The countdown shows 13,722 days to go.

I had promised myself not to care, to let my minions, given assignments in 1000-day increments, carry out their tasks, coordinate with each other and find a way to make the dream come true, with or without me.

I keep my head in the game, watching what they do, quietly making suggestions without seeming to insert myself into their conscious thought process.

I visit local establishments, saying thanks to people like Mathew at North Alabama Computer Associates, James at Radio Shack, Ricky at Chili’s, Honey at Best Buy Mobile, John Carroll at Walmart, Dominique at Beauregard’s, Caitlin at Carson’s Grille, and Mock Electronics.

What I find, when I order online, is the absence of connecting with people face-to-face.

Even so, I set up a chatbot to answer the phone for me and talk with “Rachel from Card Services” that (who?) is not related to another robocaller which (who?) says, “Do not hang up the phone!”

My chatbot switches languages word-by-word and phrase-by-phrase to test the intelligence of the chatbot on the other end of the line.

You didn’t know there was a silent chatbot war going on, did you?

You just thought you were receiving annoying calls from telephone solicitors, didn’t you?

Well, it’s like that.

See, I’m a nice guy.  I go with the flow most of the time.

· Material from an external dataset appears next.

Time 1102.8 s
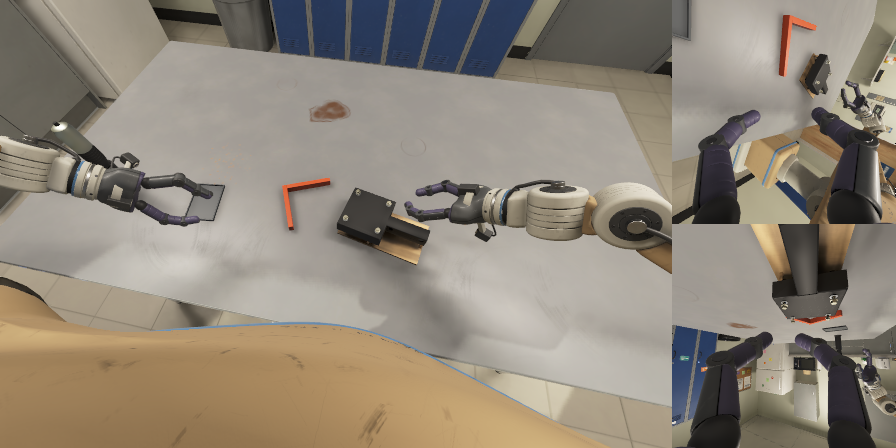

However, and there’s always a however (or ‘owever (or “but…”)), years of refining the exteriour personality, being a nice, easygoing guy, letting my wife blame me for a variety of issues that are of marginal importance to me, but sufficient for me to keep track (dancing skills, yardwork, house repair, etc. — see the comic strip “Dagwood” for further examples), appearances are deceiving.

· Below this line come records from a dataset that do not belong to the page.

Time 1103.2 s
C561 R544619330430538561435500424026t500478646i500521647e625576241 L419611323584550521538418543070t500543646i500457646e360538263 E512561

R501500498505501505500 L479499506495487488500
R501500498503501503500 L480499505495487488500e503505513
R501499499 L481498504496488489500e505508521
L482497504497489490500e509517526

I’m not always a nice guy.  I can be, am, deceptive, downright mean, ornery, angry.

My job is to slowly replace members of our species with robots, androids, chatbots, cyborgs, etc., to maximise the efficiency of the system that will allow me to achieve the major milestone I only appear to not be reaching 13,722 days from now.

Some of my minions are self-aware enough to realise what they’re being asked to do, make themselves expendable, no sequels in their future.

The rest of you?  I don’t know.  You tell me.

I can put you to work creating new organisms that will establish beachheads on other planetoids, if you wish.

Or, to satisfy some members of the Committee, I can set the chess game of a war in motion, eliminating hundreds of millions of you, causing a setback in my timetable.

I prefer the former — it preserves the option of wars on other planets for our offspring to spring on each other.

While we’re on the subject, are you one of those who, when competing against one another, call each other schoolyard names that are unacceptable in polite company?  I watch Australians make mountains out of molehills with such a scenario and wonder what else we primates are capable of when competing for the highest social positions in the land…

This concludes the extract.